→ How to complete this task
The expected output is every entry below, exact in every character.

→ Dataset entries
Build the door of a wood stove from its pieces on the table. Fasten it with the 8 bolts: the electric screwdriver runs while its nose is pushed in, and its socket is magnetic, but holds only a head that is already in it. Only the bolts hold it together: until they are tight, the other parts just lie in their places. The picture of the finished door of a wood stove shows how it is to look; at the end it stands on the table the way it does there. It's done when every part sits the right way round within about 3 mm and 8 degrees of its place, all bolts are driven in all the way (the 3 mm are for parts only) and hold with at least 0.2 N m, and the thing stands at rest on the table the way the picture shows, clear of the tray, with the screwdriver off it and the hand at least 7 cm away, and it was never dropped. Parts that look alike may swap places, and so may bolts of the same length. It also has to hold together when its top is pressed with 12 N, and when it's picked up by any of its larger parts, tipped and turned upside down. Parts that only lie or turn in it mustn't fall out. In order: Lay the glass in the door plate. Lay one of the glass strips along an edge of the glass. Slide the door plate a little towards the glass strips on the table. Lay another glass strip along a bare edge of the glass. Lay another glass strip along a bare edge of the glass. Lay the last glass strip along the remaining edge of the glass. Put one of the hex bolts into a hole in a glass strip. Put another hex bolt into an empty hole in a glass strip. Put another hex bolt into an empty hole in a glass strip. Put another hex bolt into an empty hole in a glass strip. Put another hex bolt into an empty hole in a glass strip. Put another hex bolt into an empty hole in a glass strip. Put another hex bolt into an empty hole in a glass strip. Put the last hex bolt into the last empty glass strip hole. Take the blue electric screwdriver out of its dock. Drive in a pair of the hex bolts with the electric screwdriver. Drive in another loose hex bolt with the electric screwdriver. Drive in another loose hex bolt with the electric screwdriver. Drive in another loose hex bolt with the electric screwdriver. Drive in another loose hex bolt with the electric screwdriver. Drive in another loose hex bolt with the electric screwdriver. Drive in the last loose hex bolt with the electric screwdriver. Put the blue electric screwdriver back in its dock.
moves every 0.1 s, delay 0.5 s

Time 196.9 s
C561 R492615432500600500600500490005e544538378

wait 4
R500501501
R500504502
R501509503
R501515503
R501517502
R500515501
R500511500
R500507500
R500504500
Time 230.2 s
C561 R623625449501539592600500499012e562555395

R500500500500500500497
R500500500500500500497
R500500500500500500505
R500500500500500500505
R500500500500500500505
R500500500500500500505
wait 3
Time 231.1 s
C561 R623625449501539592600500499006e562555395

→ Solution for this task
Build the door of a wood stove from its pieces on the table. Fasten it with the 8 bolts: the electric screwdriver runs while its nose is pushed in, and its socket is magnetic, but holds only a head that is already in it. Only the bolts hold it together: until they are tight, the other parts just lie in their places. The picture of the finished door of a wood stove shows how it is to look; at the end it stands on the table the way it does there. It's done when every part sits the right way round within about 3 mm and 8 degrees of its place, all bolts are driven in all the way (the 3 mm are for parts only) and hold with at least 0.2 N m, and the thing stands at rest on the table the way the picture shows, clear of the tray, with the screwdriver off it and the hand at least 7 cm away, and it was never dropped. Parts that look alike may swap places, and so may bolts of the same length. It also has to hold together when its top is pressed with 12 N, and when it's picked up by any of its larger parts, tipped and turned upside down. Parts that only lie or turn in it mustn't fall out. In order: Lay the glass in the door plate. Lay one of the glass strips along an edge of the glass. Slide the door plate a little towards the glass strips on the table. Lay another glass strip along a bare edge of the glass. Lay another glass strip along a bare edge of the glass. Lay the last glass strip along the remaining edge of the glass. Put one of the hex bolts into a hole in a glass strip. Put another hex bolt into an empty hole in a glass strip. Put another hex bolt into an empty hole in a glass strip. Put another hex bolt into an empty hole in a glass strip. Put another hex bolt into an empty hole in a glass strip. Put another hex bolt into an empty hole in a glass strip. Put another hex bolt into an empty hole in a glass strip. Put the last hex bolt into the last empty glass strip hole. Take the blue electric screwdriver out of its dock. Drive in a pair of the hex bolts with the electric screwdriver. Drive in another loose hex bolt with the electric screwdriver. Drive in another loose hex bolt with the electric screwdriver. Drive in another loose hex bolt with the electric screwdriver. Drive in another loose hex bolt with the electric screwdriver. Drive in another loose hex bolt with the electric screwdriver. Drive in the last loose hex bolt with the electric screwdriver. Put the blue electric screwdriver back in its dock.
moves every 0.1 s, delay 0.5 s

Time 196.9 s
C561 R492615432500600500600500490005e544538378

wait 4
R500501501
R500504502
R501509503
R501515503
R501517502
R500515501
R500511500
R500507500
R500504500
Time 230.2 s
C561 R623625449501539592600500499012e562555395

R500500500500500500497
R500500500500500500497
R500500500500500500505
R500500500500500500505
R500500500500500500505
R500500500500500500505
wait 3
Time 231.1 s
C561 R623625449501539592600500499006e562555395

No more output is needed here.